ConsulDoesNotExistAlarm

Description

There are no Consul server pods in namespace.

Possible Causes

  • Consul Server pod failures or unavailability.
  • Resource constraints impacting Consul Server pod performance.
  • Consul Server stateful set is scaled down to 0 intentionally or due to incorrect installation.

Impact

  • Complete unavailability of the Consul cluster.

Actions for Investigation

  1. Check if the Consul Server pods exist.
  2. Check if the Consul Server stateful set exists and has at least one desired pod.
  3. Verify resource utilization of Consul Server pods (CPU, memory).

Recommended Actions to Resolve Issue

  1. Scale-in or redeploy Consul Service pods if stateful set is in failed state.
  2. Investigate and address any resource constraints affecting the Consul Server pod performance.

ConsulIsDegradedAlarm

Description

Consul cluster is degraded, it means that at least one of the nodes have failed, but cluster is able to work.

For more information refer to Leader Server Failure.

Possible Causes

  • Consul Server pod failures or unavailability.
  • Resource constraints impacting Consul Server pod performance.

Impact

  • Reduced or disrupted functionality of the Consul cluster.
  • Potential impact on processes relying on the Consul.

Actions for Investigation

  1. Check the status of Consul Server pods.
  2. Review logs for Consul Server pods for any errors or issues.
  3. Verify resource utilization of Consul Server pods (CPU, memory).

Recommended Actions to Resolve Issue

  1. Restart or redeploy Consul Server pods if they are in a failed state.
  2. Investigate and address any resource constraints affecting the Consul Server pod performance.

ConsulIsDownAlarm

Description

Consul cluster is down, and there are no available pods.

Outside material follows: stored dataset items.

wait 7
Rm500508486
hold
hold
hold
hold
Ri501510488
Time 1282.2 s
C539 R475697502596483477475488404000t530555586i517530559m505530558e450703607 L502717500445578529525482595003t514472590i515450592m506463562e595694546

For more information refer to All Servers Failure.

Possible Causes

  • Network issues affecting the Consul Server pod communication.
  • Consul Server's storage is corrupted.
  • Internal error blocks Consul Server cluster working.

Impact

  • Complete unavailability of the Consul cluster.
  • Other processes relying on the Consul cluster will fail.

Actions for Investigation

  1. Check the status of Consul Server pods.
  2. Review logs for Consul Server pods for any errors or issues.
  3. Verify resource utilization of Consul Server pods (CPU, memory).

Recommended Actions to Resolve Issue

  1. Restart or redeploy Consul Server pods if they are in a failed state.
  2. Investigate and address any resource constraints affecting the Consul Server pod performance.

ConsulCPULoadAlarm

Description

One of Consul Server pods uses 95% of the CPU limit.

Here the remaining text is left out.